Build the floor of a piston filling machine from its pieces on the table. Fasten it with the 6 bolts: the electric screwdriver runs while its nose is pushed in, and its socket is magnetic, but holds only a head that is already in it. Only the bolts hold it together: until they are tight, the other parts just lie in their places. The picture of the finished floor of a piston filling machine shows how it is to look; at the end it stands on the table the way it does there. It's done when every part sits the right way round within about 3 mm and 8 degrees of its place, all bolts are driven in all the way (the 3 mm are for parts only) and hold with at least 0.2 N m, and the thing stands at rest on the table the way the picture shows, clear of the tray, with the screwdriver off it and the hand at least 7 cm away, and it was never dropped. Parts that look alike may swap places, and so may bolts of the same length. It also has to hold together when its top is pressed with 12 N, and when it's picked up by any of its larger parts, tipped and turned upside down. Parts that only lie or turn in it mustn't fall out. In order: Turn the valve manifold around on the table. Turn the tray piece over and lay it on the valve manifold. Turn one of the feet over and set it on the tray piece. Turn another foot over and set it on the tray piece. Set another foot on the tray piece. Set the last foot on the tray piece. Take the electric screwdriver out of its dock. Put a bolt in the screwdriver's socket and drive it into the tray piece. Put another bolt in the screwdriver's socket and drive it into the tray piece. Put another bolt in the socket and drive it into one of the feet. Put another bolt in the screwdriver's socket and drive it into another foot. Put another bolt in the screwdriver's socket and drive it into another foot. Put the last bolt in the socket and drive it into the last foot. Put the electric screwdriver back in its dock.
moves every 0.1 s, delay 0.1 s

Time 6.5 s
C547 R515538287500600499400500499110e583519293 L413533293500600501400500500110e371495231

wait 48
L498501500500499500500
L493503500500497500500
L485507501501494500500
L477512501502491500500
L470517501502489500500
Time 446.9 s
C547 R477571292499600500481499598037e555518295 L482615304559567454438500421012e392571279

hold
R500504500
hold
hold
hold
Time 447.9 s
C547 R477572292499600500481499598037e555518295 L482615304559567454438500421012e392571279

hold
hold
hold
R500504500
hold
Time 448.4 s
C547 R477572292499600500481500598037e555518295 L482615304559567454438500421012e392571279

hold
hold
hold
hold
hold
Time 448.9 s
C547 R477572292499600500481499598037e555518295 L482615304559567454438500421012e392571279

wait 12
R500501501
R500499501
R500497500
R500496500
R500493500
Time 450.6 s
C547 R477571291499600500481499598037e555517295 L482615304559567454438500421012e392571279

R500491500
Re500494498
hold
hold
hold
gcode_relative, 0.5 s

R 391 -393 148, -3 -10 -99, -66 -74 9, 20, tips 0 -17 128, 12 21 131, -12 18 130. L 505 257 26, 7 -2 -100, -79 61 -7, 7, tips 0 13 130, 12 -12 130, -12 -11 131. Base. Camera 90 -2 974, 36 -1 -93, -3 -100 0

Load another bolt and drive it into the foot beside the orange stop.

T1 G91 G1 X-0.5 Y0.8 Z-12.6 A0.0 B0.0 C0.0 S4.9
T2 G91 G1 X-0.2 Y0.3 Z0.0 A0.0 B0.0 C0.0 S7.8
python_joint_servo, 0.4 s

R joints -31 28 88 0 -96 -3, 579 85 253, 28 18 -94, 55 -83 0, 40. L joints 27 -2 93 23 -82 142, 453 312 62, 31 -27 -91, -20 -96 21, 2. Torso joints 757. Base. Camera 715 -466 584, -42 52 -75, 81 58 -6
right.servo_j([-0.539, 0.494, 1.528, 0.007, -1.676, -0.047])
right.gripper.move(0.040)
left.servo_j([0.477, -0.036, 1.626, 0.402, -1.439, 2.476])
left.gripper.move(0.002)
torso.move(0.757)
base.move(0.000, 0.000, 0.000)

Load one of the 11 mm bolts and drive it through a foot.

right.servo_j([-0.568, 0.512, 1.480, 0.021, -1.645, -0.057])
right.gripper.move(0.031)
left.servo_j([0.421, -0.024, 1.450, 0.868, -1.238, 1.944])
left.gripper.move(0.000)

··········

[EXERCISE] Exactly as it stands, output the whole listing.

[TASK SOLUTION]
Build the floor of a piston filling machine from its pieces on the table. Fasten it with the 6 bolts: the electric screwdriver runs while its nose is pushed in, and its socket is magnetic, but holds only a head that is already in it. Only the bolts hold it together: until they are tight, the other parts just lie in their places. The picture of the finished floor of a piston filling machine shows how it is to look; at the end it stands on the table the way it does there. It's done when every part sits the right way round within about 3 mm and 8 degrees of its place, all bolts are driven in all the way (the 3 mm are for parts only) and hold with at least 0.2 N m, and the thing stands at rest on the table the way the picture shows, clear of the tray, with the screwdriver off it and the hand at least 7 cm away, and it was never dropped. Parts that look alike may swap places, and so may bolts of the same length. It also has to hold together when its top is pressed with 12 N, and when it's picked up by any of its larger parts, tipped and turned upside down. Parts that only lie or turn in it mustn't fall out. In order: Turn the valve manifold around on the table. Turn the tray piece over and lay it on the valve manifold. Turn one of the feet over and set it on the tray piece. Turn another foot over and set it on the tray piece. Set another foot on the tray piece. Set the last foot on the tray piece. Take the electric screwdriver out of its dock. Put a bolt in the screwdriver's socket and drive it into the tray piece. Put another bolt in the screwdriver's socket and drive it into the tray piece. Put another bolt in the socket and drive it into one of the feet. Put another bolt in the screwdriver's socket and drive it into another foot. Put another bolt in the screwdriver's socket and drive it into another foot. Put the last bolt in the socket and drive it into the last foot. Put the electric screwdriver back in its dock.
moves every 0.1 s, delay 0.1 s

Time 6.5 s
C547 R515538287500600499400500499110e583519293 L413533293500600501400500500110e371495231

wait 48
L498501500500499500500
L493503500500497500500
L485507501501494500500
L477512501502491500500
L470517501502489500500
Time 446.9 s
C547 R477571292499600500481499598037e555518295 L482615304559567454438500421012e392571279

hold
R500504500
hold
hold
hold
Time 447.9 s
C547 R477572292499600500481499598037e555518295 L482615304559567454438500421012e392571279

hold
hold
hold
R500504500
hold
Time 448.4 s
C547 R477572292499600500481500598037e555518295 L482615304559567454438500421012e392571279

hold
hold
hold
hold
hold
Time 448.9 s
C547 R477572292499600500481499598037e555518295 L482615304559567454438500421012e392571279

wait 12
R500501501
R500499501
R500497500
R500496500
R500493500
Time 450.6 s
C547 R477571291499600500481499598037e555517295 L482615304559567454438500421012e392571279

R500491500
Re500494498
hold
hold
hold
gcode_relative, 0.5 s

R 391 -393 148, -3 -10 -99, -66 -74 9, 20, tips 0 -17 128, 12 21 131, -12 18 130. L 505 257 26, 7 -2 -100, -79 61 -7, 7, tips 0 13 130, 12 -12 130, -12 -11 131. Base. Camera 90 -2 974, 36 -1 -93, -3 -100 0

Load another bolt and drive it into the foot beside the orange stop.

T1 G91 G1 X-0.5 Y0.8 Z-12.6 A0.0 B0.0 C0.0 S4.9
T2 G91 G1 X-0.2 Y0.3 Z0.0 A0.0 B0.0 C0.0 S7.8
python_joint_servo, 0.4 s

R joints -31 28 88 0 -96 -3, 579 85 253, 28 18 -94, 55 -83 0, 40. L joints 27 -2 93 23 -82 142, 453 312 62, 31 -27 -91, -20 -96 21, 2. Torso joints 757. Base. Camera 715 -466 584, -42 52 -75, 81 58 -6
right.servo_j([-0.539, 0.494, 1.528, 0.007, -1.676, -0.047])
right.gripper.move(0.040)
left.servo_j([0.477, -0.036, 1.626, 0.402, -1.439, 2.476])
left.gripper.move(0.002)
torso.move(0.757)
base.move(0.000, 0.000, 0.000)

Load one of the 11 mm bolts and drive it through a foot.

right.servo_j([-0.568, 0.512, 1.480, 0.021, -1.645, -0.057])
right.gripper.move(0.031)
left.servo_j([0.421, -0.024, 1.450, 0.868, -1.238, 1.944])
left.gripper.move(0.000)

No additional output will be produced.